Mr Burns added that he did ‘not believe that the current share price reflects the true value of the company’, and that he continued ‘to be a firm believer in investing in the health and wellness space, including medical cannabis and CBD’ and remained ‘optimistic for the new year’.
Furthermore, he said that this macroeconomic back drop provided SEED with a ‘great opportunity’ to take advantage of ‘more realistic venture valuations’.
Yooma Wellness, which SEED has previously stated had a ‘major impact’ on its NAV, ‘continued to see a disappointing’ performance over the period, but SEED said it remained ‘quietly optimistic about its recently reported acquisitions’.
Elsewhere Little Green Pharma ‘made strides in advancing its global expansion strategy’, including numerous partnerships with Cannamedical, Demecan and Ilios Sante over the period, while achieving record quarterly revenues of AU$4.9 million in the three months to September 30.
According to SEED its ‘only frustration’ is that this progress has not been reflected in its share price performance.
Post period, on December 7, SEED announced plans for a potential ‘disposal’ of its legacy holding in Leap Gaming, which will reportedly generate nearly €6m in cash over two years.
“We had been pursuing a liquidity event for Leap over the last 3 years, but the worsening equity market conditions and macroeconomic factors made it clear that this was not going to materialise in any sensible time frame.”
Love Hemp
UK CBD consumer goods company Love Hemp has announced another ‘significant change in board members’, further delays to its relisting on Aquis, and a new £1.5m loan to see it through ‘working capital difficulties’.
In an update to investors published on December 14, Love Hemp revealed that despite a 42% increase in year-on-year sales over the three months to September 30, 2022, a ‘challenging operating environment’ had impacted its sales during the vital holiday quarter and would likely lead to ‘slower growth’.
Aside from the cost of living crisis, Love Hemp said that its ‘invoice discount lender’ Windfall Logistics, which provides cash to cover unpaid invoices, said it would stop servicing the company.

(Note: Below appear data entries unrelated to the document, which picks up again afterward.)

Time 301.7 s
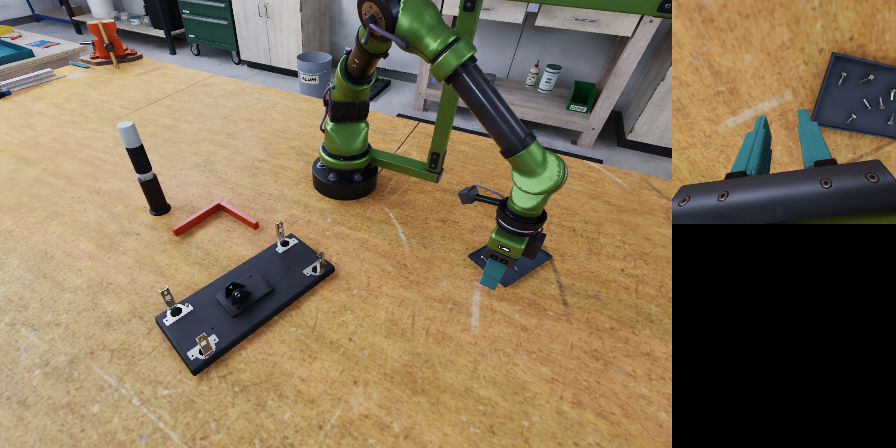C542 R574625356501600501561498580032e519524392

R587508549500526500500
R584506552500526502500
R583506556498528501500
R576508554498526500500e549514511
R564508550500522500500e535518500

This was reportedly due to Love Hemp’s ‘largest retail customer’ issuing unexpected invoices for past product promotions including an overdue loan of £450,000.
Love Hemp has therefore secured a loan from ‘a group of strategic investors’, understood to include existing shareholders, of £1.5m due to incur a total aggregate transaction cost of £310,000.

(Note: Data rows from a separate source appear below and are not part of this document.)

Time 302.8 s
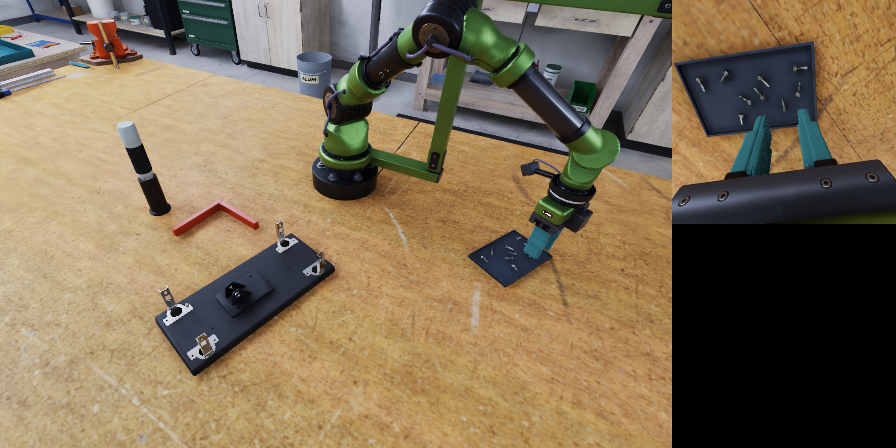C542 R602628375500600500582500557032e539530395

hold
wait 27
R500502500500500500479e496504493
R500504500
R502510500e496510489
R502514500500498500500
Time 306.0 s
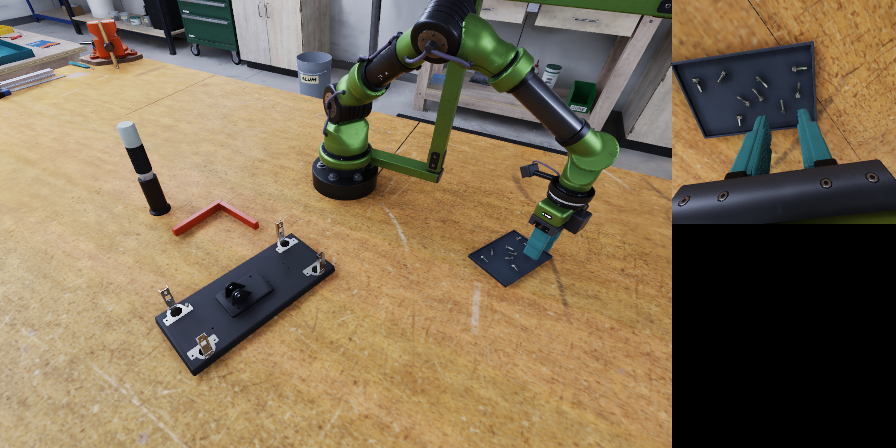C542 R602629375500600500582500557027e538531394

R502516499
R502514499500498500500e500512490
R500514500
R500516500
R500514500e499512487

A reported £700,000 of this loan will be used to cover debts to Windfall Logistics and release the security held by them over Love Hemp assets, up to £150,000 of which ‘may be returned’ to Love Hemp in the coming months as outstanding invoices are collected.

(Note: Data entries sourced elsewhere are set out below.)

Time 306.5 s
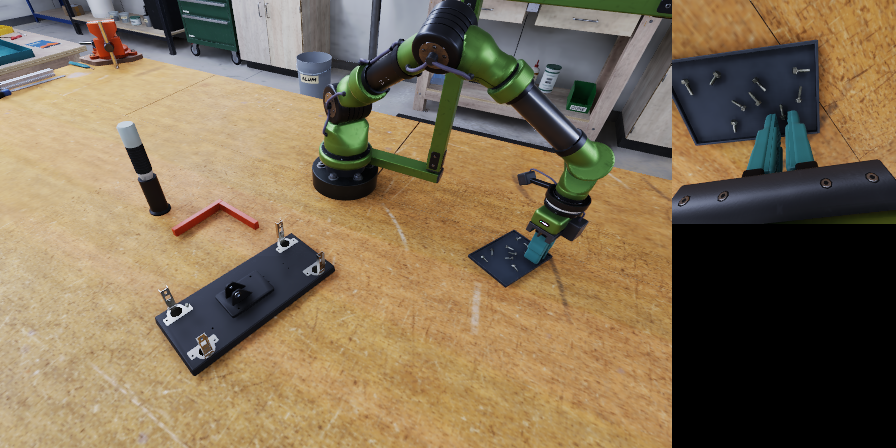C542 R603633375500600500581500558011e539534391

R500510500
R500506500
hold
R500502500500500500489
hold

Alongside this new loan facility, Love Hemp is set to see three senior board members, including its interim CFO Anthony Dyer, non-executive chairman Graham Mullis and former executive chairman Andrew Male resign from the company ‘with immediate effect’.
This marks the latest major change in the company’s senior team, after welcoming Robert Smyth in September as its new CFO, before announcing his immediate resignation a week later ‘by mutual consent’, and placing Mr Dyer in his place as interim CFO.
Furthermore, Love Hemp says it will not be ‘able to complete the audit of is financial statements’ for 2021/2022 by the end of the year, and will also be delaying its AGM.
In light of this delay the company, which has had its shares suspended on the Aquis Stock Exchange since May, says it will not apply to lift the suspension until after the financial statements had been filed.